Nach wenigen Wochen lässt sich feststellen: Sie ist zurückgekehrt. Und obendrauf haben sich die Marquardt-Schützlinge entwickelt, wie der 19-jährige Trainer feststellen konnte. Seit Vorbereitungsbeginn könne Marquardt eine stetigen Fortschritt erkennen. Die hohe Siege seien Zeugnis davon. "Wir haben ein Rezept entwickelt, was die Mannschaft sehr gut umsetzt. Wir spielen ein aggressives Gegenpressing nach Ballverlusten, bei den Jungs ist richtig zu spüren, wie sie unbedingt die Zweikämpfe gewinnen wollen", schildert der JSG-Coach, der seit zwei Jahren das Zepter schwingt. Besonders auf die Defensive hat er sein Augenmerk gelegt, die Null müsse hinten stehen, sagt er.
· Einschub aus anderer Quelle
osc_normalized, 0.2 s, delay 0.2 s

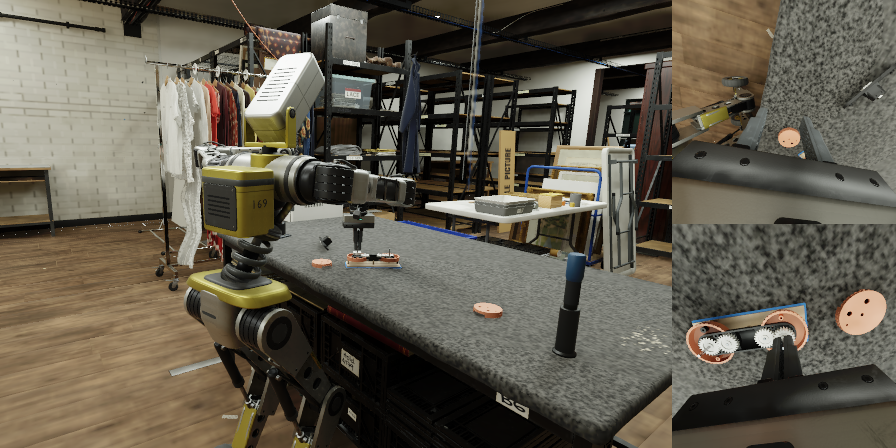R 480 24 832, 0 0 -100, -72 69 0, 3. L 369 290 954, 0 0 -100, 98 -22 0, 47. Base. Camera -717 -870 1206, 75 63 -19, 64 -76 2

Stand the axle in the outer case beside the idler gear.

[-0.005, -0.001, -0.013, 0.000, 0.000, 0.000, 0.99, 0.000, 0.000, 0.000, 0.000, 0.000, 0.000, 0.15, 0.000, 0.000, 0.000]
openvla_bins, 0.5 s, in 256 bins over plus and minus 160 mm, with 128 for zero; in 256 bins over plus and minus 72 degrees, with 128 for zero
Mit seinen 19 Lenzen ist Marquardt kaum älter als seine Spieler, ein Problem ist das allerdings nicht. "Ich bin nah dran, aber dennoch mit der nötigen Distanz. Die Jungs wissen, was wir alle brauchen. Die Mischung passt einfach." Bleibt der Trend bestehen, führt wohl kaum ein Weg an West Rings Meisterschaft vorbei. Ein Aufstieg würde allerdings wohl nicht wahrgenommen werden, da der Großteil zum älteren Jahrgang gehört und in die A-Jugend aufrückt.

"Mehr Ruhe nötig"

Im dritten Spiel musste die SG Barockstadt in der Hessenliga die erste Niederlage verkraften. Beim Karbener SV setzte es ein 1:4, für Coach Sascha Fiedler aber eine mehr als vermeidbare Pleite. Individuelle Fehler schiebt der 34-Jährige an, um die Gründe dafür zu erläutern. Zudem fehle seinem Team die nötige Ruhe im Spiel, allen voran nach einem Rückstand. Mit 0:1 ging's in die Pause, zuvor verpasste die SGB die Führung, als die Latte im Weg stand. "Wir hätten noch ausgiebig Zeit gehabt, das Spiel zu drehen. Aber die Jungs werden zu früh zu ungeduldig. So entsteht Chaos, was der Gegner ausnutzte", erklärt Fiedler. Mit simplen langen Bällen hebelte Karben die Abwehr aus, die nötige Absicherung fehlte. "In Zukunft muss den Jungs klar sein, dass mehr Ruhe im Spiel nötig ist. Es muss nicht auf Teufel komm raus alles nach vorne geworfen werden. Der Glaube ist zwar immer da, allerdings müssen wir immer als Team fungieren und Ordnung schaffen", sagt Fiedler.

Weiter unbeschadet fliegen die B-Juniorinnen der MSG Gläserzell/Pilgerzell durch die Hessenliga. Das Gastspiel beim SC Dortelweil II entschied das Team von Trainer Sascha Auel mit 7:2 für sich und landete den dritten Sieg.